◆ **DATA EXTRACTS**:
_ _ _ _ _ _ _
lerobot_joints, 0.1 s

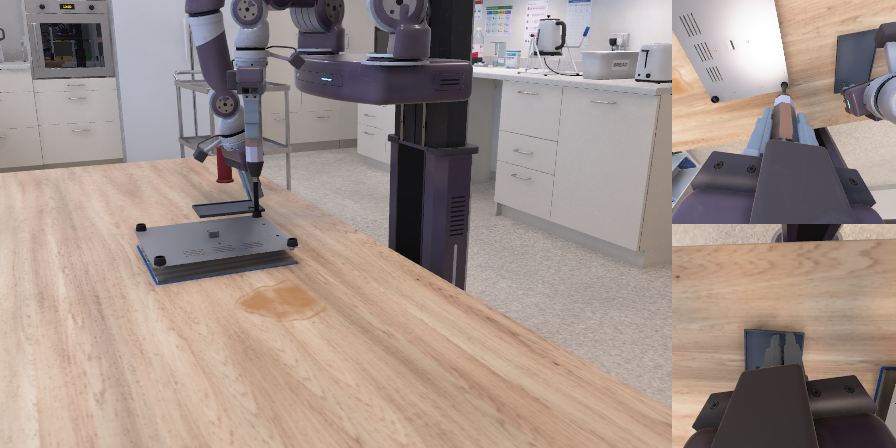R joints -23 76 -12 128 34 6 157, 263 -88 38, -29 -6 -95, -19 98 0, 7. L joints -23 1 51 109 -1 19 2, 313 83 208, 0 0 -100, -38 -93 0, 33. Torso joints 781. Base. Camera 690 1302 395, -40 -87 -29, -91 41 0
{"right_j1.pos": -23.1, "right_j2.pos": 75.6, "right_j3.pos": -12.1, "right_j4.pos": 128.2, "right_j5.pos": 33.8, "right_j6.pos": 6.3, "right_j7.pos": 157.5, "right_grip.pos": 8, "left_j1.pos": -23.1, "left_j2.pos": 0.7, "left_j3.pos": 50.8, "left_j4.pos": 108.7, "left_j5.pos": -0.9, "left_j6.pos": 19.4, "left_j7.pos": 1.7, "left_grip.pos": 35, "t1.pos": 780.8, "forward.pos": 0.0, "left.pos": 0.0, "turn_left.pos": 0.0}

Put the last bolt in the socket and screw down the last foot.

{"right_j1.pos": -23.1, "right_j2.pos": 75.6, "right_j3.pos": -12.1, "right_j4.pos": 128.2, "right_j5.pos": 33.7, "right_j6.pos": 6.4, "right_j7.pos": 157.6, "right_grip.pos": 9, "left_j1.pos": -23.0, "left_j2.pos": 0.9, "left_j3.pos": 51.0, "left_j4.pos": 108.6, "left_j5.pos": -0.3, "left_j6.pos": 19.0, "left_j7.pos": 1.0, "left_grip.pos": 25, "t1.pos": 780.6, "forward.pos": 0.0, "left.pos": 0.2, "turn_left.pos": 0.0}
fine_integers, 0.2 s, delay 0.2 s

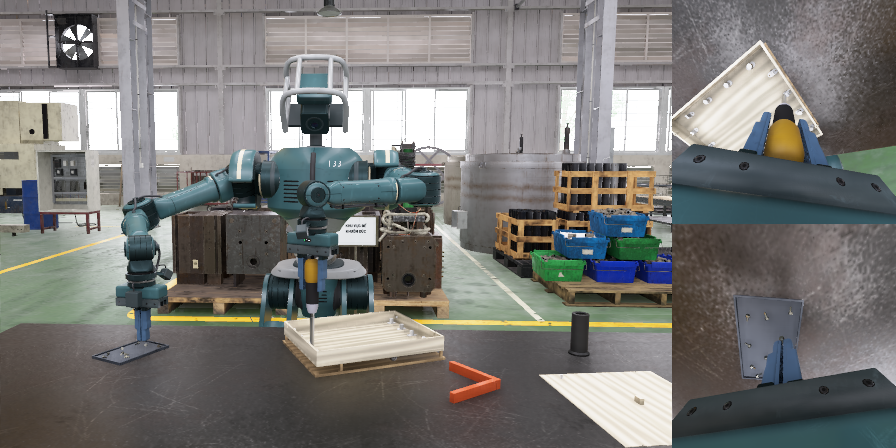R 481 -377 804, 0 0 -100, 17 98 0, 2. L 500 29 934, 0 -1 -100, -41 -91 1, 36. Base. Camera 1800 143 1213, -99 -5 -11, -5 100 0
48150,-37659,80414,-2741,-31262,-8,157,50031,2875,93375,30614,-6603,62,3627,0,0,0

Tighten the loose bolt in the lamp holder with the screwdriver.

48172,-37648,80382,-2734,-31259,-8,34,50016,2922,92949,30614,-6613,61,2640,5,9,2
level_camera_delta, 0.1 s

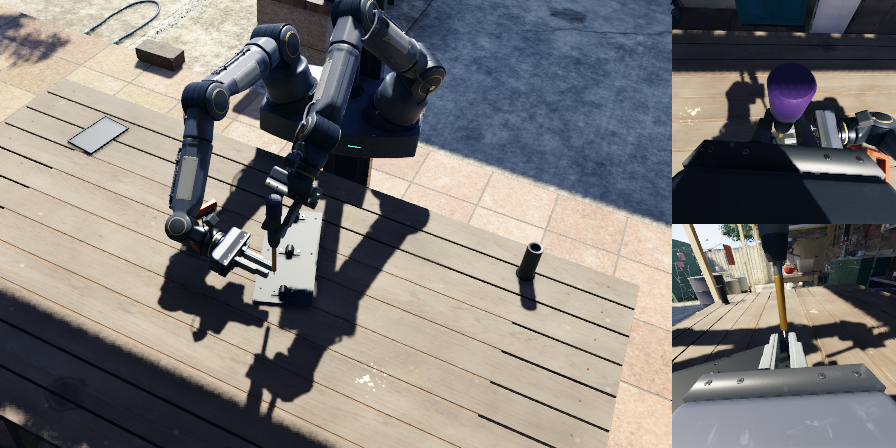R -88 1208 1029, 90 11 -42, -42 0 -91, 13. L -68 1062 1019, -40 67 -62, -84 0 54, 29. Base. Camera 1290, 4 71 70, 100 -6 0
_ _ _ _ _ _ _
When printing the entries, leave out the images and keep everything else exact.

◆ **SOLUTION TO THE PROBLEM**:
lerobot_joints, 0.1 s

R joints -23 76 -12 128 34 6 157, 263 -88 38, -29 -6 -95, -19 98 0, 7. L joints -23 1 51 109 -1 19 2, 313 83 208, 0 0 -100, -38 -93 0, 33. Torso joints 781. Base. Camera 690 1302 395, -40 -87 -29, -91 41 0
{"right_j1.pos": -23.1, "right_j2.pos": 75.6, "right_j3.pos": -12.1, "right_j4.pos": 128.2, "right_j5.pos": 33.8, "right_j6.pos": 6.3, "right_j7.pos": 157.5, "right_grip.pos": 8, "left_j1.pos": -23.1, "left_j2.pos": 0.7, "left_j3.pos": 50.8, "left_j4.pos": 108.7, "left_j5.pos": -0.9, "left_j6.pos": 19.4, "left_j7.pos": 1.7, "left_grip.pos": 35, "t1.pos": 780.8, "forward.pos": 0.0, "left.pos": 0.0, "turn_left.pos": 0.0}

Put the last bolt in the socket and screw down the last foot.

{"right_j1.pos": -23.1, "right_j2.pos": 75.6, "right_j3.pos": -12.1, "right_j4.pos": 128.2, "right_j5.pos": 33.7, "right_j6.pos": 6.4, "right_j7.pos": 157.6, "right_grip.pos": 9, "left_j1.pos": -23.0, "left_j2.pos": 0.9, "left_j3.pos": 51.0, "left_j4.pos": 108.6, "left_j5.pos": -0.3, "left_j6.pos": 19.0, "left_j7.pos": 1.0, "left_grip.pos": 25, "t1.pos": 780.6, "forward.pos": 0.0, "left.pos": 0.2, "turn_left.pos": 0.0}
fine_integers, 0.2 s, delay 0.2 s

R 481 -377 804, 0 0 -100, 17 98 0, 2. L 500 29 934, 0 -1 -100, -41 -91 1, 36. Base. Camera 1800 143 1213, -99 -5 -11, -5 100 0
48150,-37659,80414,-2741,-31262,-8,157,50031,2875,93375,30614,-6603,62,3627,0,0,0

Tighten the loose bolt in the lamp holder with the screwdriver.

48172,-37648,80382,-2734,-31259,-8,34,50016,2922,92949,30614,-6613,61,2640,5,9,2
level_camera_delta, 0.1 s

R -88 1208 1029, 90 11 -42, -42 0 -91, 13. L -68 1062 1019, -40 67 -62, -84 0 54, 29. Base. Camera 1290, 4 71 70, 100 -6 0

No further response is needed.